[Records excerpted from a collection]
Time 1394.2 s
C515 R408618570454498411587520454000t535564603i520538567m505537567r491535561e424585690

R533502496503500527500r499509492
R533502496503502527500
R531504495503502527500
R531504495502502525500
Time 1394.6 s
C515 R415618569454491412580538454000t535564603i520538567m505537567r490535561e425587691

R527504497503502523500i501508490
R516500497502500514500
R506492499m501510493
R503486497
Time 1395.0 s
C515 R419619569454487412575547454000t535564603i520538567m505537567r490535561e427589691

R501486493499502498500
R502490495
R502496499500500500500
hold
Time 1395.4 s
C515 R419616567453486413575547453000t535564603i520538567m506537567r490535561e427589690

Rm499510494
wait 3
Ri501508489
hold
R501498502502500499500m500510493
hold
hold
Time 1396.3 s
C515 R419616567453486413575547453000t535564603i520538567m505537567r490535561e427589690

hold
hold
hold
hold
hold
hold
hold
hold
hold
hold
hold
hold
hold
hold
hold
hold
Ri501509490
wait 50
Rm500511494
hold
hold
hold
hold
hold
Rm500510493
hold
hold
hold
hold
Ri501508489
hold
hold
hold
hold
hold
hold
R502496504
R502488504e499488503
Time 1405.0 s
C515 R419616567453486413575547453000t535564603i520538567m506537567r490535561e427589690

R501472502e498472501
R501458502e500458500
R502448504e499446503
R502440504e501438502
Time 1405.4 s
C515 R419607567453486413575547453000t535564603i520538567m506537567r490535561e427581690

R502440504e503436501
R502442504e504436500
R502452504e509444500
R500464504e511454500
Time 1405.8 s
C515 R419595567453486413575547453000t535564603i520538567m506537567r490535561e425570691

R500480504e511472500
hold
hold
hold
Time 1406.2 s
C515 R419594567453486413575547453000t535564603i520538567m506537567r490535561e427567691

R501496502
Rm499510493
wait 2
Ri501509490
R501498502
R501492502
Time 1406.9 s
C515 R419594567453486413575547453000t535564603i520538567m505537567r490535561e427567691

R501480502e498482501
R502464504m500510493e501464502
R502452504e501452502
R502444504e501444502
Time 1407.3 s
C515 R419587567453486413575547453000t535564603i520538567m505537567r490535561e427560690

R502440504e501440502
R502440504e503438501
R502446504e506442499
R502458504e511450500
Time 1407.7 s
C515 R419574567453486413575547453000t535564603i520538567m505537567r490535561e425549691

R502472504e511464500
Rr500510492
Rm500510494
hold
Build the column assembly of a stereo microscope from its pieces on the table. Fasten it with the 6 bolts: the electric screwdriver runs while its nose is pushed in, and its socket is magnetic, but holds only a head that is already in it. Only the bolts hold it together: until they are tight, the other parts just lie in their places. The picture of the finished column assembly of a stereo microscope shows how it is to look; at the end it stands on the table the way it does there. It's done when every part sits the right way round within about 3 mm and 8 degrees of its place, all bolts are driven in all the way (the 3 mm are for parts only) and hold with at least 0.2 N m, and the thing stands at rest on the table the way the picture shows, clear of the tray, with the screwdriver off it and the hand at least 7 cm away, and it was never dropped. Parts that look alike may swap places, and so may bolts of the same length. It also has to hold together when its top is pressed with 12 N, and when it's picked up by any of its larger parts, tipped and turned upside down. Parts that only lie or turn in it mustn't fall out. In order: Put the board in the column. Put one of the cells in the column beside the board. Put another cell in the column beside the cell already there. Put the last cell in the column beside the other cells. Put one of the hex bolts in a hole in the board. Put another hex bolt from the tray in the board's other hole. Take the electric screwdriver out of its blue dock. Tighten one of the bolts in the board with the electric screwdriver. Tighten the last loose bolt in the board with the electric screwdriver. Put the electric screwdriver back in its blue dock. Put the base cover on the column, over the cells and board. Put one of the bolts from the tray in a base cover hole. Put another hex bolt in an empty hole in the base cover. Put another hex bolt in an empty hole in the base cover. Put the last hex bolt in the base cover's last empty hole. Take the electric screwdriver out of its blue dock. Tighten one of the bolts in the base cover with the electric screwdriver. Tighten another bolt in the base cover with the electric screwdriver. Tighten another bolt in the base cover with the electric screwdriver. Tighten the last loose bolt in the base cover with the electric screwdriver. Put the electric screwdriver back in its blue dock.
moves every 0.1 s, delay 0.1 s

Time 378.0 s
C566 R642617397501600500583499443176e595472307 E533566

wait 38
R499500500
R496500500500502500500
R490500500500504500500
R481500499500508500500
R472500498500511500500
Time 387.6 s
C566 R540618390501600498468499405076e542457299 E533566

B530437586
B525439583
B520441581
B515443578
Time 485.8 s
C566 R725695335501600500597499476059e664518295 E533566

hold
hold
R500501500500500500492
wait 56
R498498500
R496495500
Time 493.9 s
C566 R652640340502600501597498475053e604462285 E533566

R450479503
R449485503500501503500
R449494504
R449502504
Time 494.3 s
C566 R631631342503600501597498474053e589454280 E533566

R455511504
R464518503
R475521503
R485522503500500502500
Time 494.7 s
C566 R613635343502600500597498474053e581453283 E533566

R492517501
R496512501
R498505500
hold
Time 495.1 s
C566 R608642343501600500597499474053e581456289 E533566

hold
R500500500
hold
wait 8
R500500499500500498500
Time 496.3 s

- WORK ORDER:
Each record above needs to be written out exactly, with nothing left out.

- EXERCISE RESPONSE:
Time 1394.2 s
C515 R408618570454498411587520454000t535564603i520538567m505537567r491535561e424585690

R533502496503500527500r499509492
R533502496503502527500
R531504495503502527500
R531504495502502525500
Time 1394.6 s
C515 R415618569454491412580538454000t535564603i520538567m505537567r490535561e425587691

R527504497503502523500i501508490
R516500497502500514500
R506492499m501510493
R503486497
Time 1395.0 s
C515 R419619569454487412575547454000t535564603i520538567m505537567r490535561e427589691

R501486493499502498500
R502490495
R502496499500500500500
hold
Time 1395.4 s
C515 R419616567453486413575547453000t535564603i520538567m506537567r490535561e427589690

Rm499510494
wait 3
Ri501508489
hold
R501498502502500499500m500510493
hold
hold
Time 1396.3 s
C515 R419616567453486413575547453000t535564603i520538567m505537567r490535561e427589690

hold
hold
hold
hold
hold
hold
hold
hold
hold
hold
hold
hold
hold
hold
hold
hold
Ri501509490
wait 50
Rm500511494
hold
hold
hold
hold
hold
Rm500510493
hold
hold
hold
hold
Ri501508489
hold
hold
hold
hold
hold
hold
R502496504
R502488504e499488503
Time 1405.0 s
C515 R419616567453486413575547453000t535564603i520538567m506537567r490535561e427589690

R501472502e498472501
R501458502e500458500
R502448504e499446503
R502440504e501438502
Time 1405.4 s
C515 R419607567453486413575547453000t535564603i520538567m506537567r490535561e427581690

R502440504e503436501
R502442504e504436500
R502452504e509444500
R500464504e511454500
Time 1405.8 s
C515 R419595567453486413575547453000t535564603i520538567m506537567r490535561e425570691

R500480504e511472500
hold
hold
hold
Time 1406.2 s
C515 R419594567453486413575547453000t535564603i520538567m506537567r490535561e427567691

R501496502
Rm499510493
wait 2
Ri501509490
R501498502
R501492502
Time 1406.9 s
C515 R419594567453486413575547453000t535564603i520538567m505537567r490535561e427567691

R501480502e498482501
R502464504m500510493e501464502
R502452504e501452502
R502444504e501444502
Time 1407.3 s
C515 R419587567453486413575547453000t535564603i520538567m505537567r490535561e427560690

R502440504e501440502
R502440504e503438501
R502446504e506442499
R502458504e511450500
Time 1407.7 s
C515 R419574567453486413575547453000t535564603i520538567m505537567r490535561e425549691

R502472504e511464500
Rr500510492
Rm500510494
hold
Build the column assembly of a stereo microscope from its pieces on the table. Fasten it with the 6 bolts: the electric screwdriver runs while its nose is pushed in, and its socket is magnetic, but holds only a head that is already in it. Only the bolts hold it together: until they are tight, the other parts just lie in their places. The picture of the finished column assembly of a stereo microscope shows how it is to look; at the end it stands on the table the way it does there. It's done when every part sits the right way round within about 3 mm and 8 degrees of its place, all bolts are driven in all the way (the 3 mm are for parts only) and hold with at least 0.2 N m, and the thing stands at rest on the table the way the picture shows, clear of the tray, with the screwdriver off it and the hand at least 7 cm away, and it was never dropped. Parts that look alike may swap places, and so may bolts of the same length. It also has to hold together when its top is pressed with 12 N, and when it's picked up by any of its larger parts, tipped and turned upside down. Parts that only lie or turn in it mustn't fall out. In order: Put the board in the column. Put one of the cells in the column beside the board. Put another cell in the column beside the cell already there. Put the last cell in the column beside the other cells. Put one of the hex bolts in a hole in the board. Put another hex bolt from the tray in the board's other hole. Take the electric screwdriver out of its blue dock. Tighten one of the bolts in the board with the electric screwdriver. Tighten the last loose bolt in the board with the electric screwdriver. Put the electric screwdriver back in its blue dock. Put the base cover on the column, over the cells and board. Put one of the bolts from the tray in a base cover hole. Put another hex bolt in an empty hole in the base cover. Put another hex bolt in an empty hole in the base cover. Put the last hex bolt in the base cover's last empty hole. Take the electric screwdriver out of its blue dock. Tighten one of the bolts in the base cover with the electric screwdriver. Tighten another bolt in the base cover with the electric screwdriver. Tighten another bolt in the base cover with the electric screwdriver. Tighten the last loose bolt in the base cover with the electric screwdriver. Put the electric screwdriver back in its blue dock.
moves every 0.1 s, delay 0.1 s

Time 378.0 s
C566 R642617397501600500583499443176e595472307 E533566

wait 38
R499500500
R496500500500502500500
R490500500500504500500
R481500499500508500500
R472500498500511500500
Time 387.6 s
C566 R540618390501600498468499405076e542457299 E533566

B530437586
B525439583
B520441581
B515443578
Time 485.8 s
C566 R725695335501600500597499476059e664518295 E533566

hold
hold
R500501500500500500492
wait 56
R498498500
R496495500
Time 493.9 s
C566 R652640340502600501597498475053e604462285 E533566

R450479503
R449485503500501503500
R449494504
R449502504
Time 494.3 s
C566 R631631342503600501597498474053e589454280 E533566

R455511504
R464518503
R475521503
R485522503500500502500
Time 494.7 s
C566 R613635343502600500597498474053e581453283 E533566

R492517501
R496512501
R498505500
hold
Time 495.1 s
C566 R608642343501600500597499474053e581456289 E533566

hold
R500500500
hold
wait 8
R500500499500500498500
Time 496.3 s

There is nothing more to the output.